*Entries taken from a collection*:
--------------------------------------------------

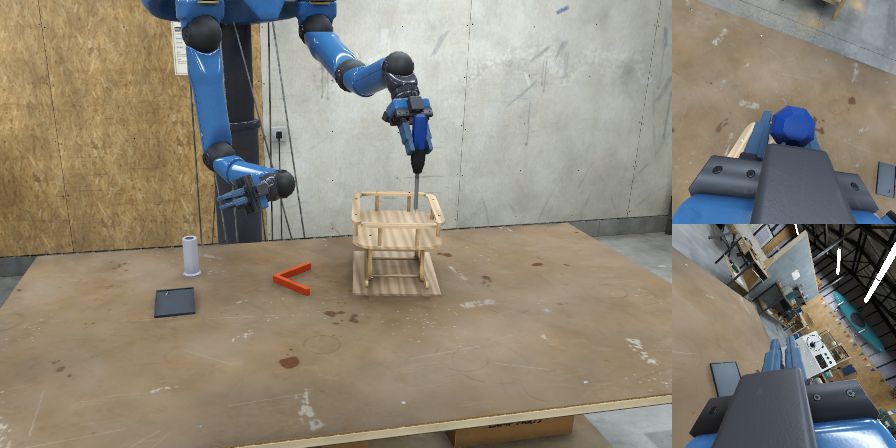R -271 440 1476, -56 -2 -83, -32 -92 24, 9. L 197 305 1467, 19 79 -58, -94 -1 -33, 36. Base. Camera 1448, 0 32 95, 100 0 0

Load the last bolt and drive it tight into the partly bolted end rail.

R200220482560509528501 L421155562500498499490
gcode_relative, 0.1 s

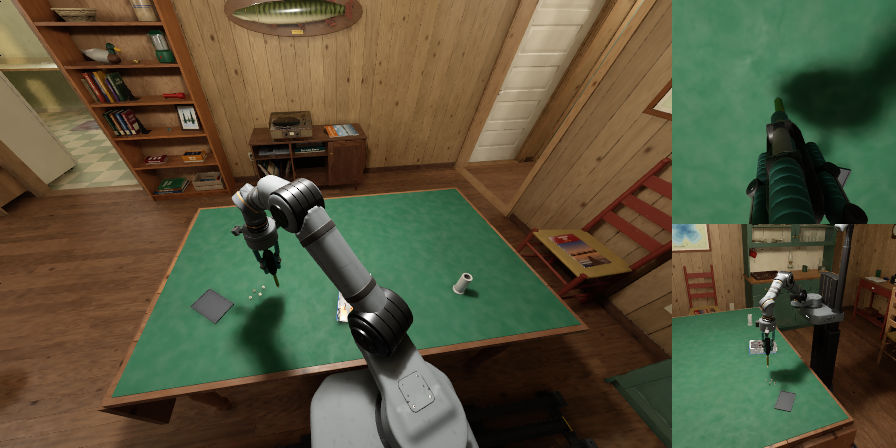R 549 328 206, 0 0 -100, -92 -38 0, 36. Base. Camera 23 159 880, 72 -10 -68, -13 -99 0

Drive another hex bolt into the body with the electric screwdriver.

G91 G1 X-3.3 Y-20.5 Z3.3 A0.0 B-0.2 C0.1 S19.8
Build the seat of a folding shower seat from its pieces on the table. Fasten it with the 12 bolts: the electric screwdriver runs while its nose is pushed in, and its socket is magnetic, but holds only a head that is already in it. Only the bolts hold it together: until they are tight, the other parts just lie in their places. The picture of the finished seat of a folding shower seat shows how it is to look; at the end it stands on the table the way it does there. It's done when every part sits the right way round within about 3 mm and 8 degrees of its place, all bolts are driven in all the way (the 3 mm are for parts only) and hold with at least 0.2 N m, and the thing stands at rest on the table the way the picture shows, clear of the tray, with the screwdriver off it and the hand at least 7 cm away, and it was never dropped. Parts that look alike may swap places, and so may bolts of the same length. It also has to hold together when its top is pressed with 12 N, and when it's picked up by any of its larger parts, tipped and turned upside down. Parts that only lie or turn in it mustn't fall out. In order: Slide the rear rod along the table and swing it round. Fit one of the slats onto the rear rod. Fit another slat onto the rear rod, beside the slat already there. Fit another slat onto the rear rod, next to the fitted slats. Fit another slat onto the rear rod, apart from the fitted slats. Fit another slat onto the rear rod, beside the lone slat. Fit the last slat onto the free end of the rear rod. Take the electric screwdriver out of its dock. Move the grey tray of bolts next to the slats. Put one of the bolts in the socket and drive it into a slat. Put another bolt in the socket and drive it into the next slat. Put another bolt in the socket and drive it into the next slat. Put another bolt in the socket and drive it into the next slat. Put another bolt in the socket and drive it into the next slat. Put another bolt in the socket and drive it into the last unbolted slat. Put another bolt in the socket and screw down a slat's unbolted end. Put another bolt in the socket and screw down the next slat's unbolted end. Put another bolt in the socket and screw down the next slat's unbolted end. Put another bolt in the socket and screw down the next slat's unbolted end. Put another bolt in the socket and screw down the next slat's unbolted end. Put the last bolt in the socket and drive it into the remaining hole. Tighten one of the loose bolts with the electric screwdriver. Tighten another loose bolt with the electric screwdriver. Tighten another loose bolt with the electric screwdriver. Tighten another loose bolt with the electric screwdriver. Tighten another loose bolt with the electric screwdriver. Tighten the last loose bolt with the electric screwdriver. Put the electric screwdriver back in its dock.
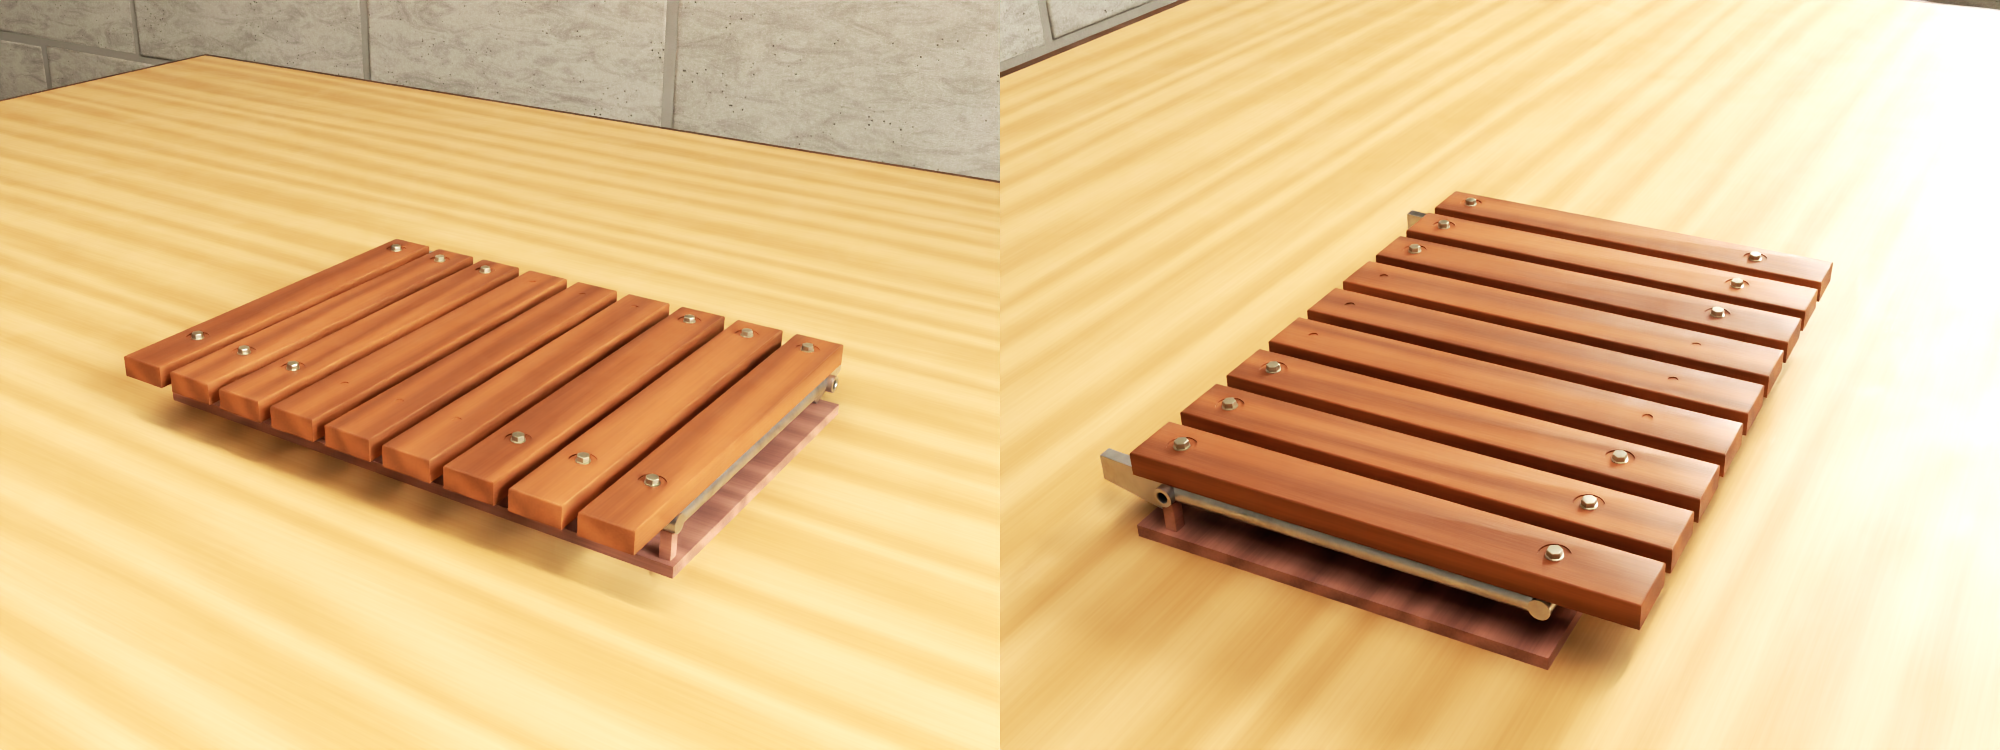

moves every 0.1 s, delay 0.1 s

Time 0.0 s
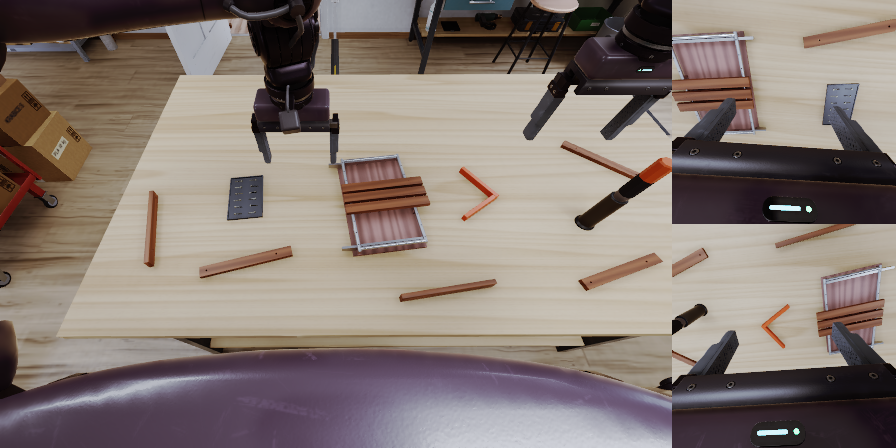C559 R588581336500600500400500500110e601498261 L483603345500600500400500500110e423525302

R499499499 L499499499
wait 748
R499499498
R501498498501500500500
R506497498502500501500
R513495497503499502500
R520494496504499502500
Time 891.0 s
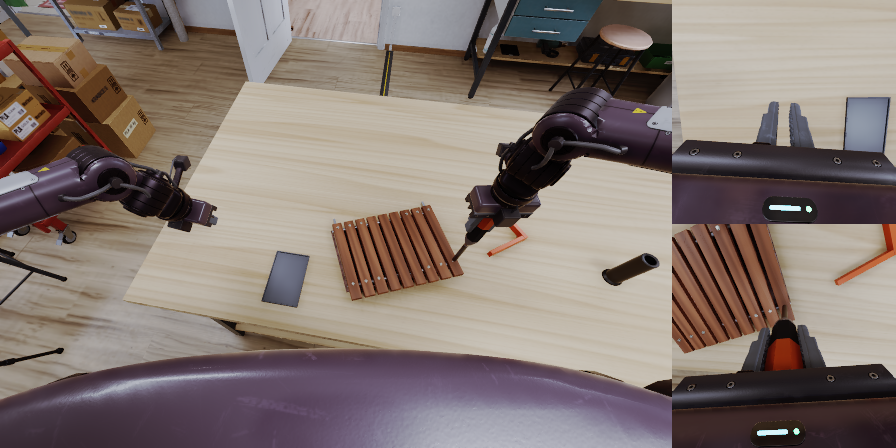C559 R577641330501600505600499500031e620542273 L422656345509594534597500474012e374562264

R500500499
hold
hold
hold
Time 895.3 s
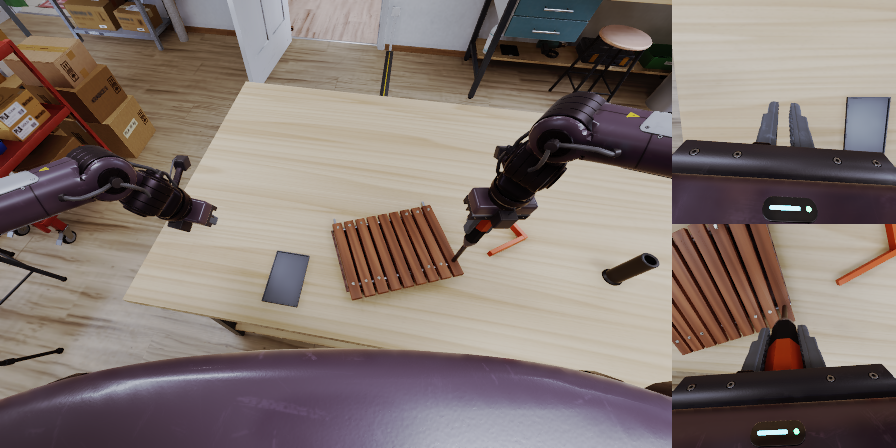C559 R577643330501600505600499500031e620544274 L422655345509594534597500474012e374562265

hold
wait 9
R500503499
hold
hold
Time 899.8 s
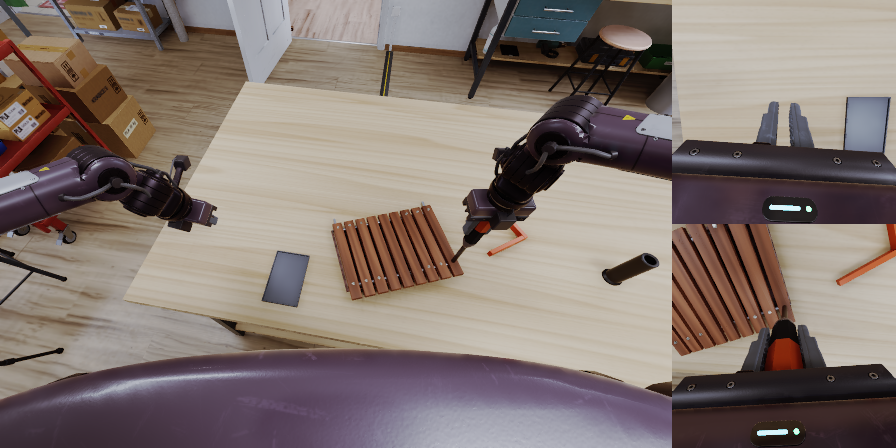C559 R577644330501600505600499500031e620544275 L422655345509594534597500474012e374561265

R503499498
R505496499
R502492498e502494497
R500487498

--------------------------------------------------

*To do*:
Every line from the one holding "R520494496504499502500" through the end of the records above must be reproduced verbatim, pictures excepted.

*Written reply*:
R520494496504499502500
Time 891.0 s
C559 R577641330501600505600499500031e620542273 L422656345509594534597500474012e374562264

R500500499
hold
hold
hold
Time 895.3 s
C559 R577643330501600505600499500031e620544274 L422655345509594534597500474012e374562265

hold
wait 9
R500503499
hold
hold
Time 899.8 s
C559 R577644330501600505600499500031e620544275 L422655345509594534597500474012e374561265

R503499498
R505496499
R502492498e502494497
R500487498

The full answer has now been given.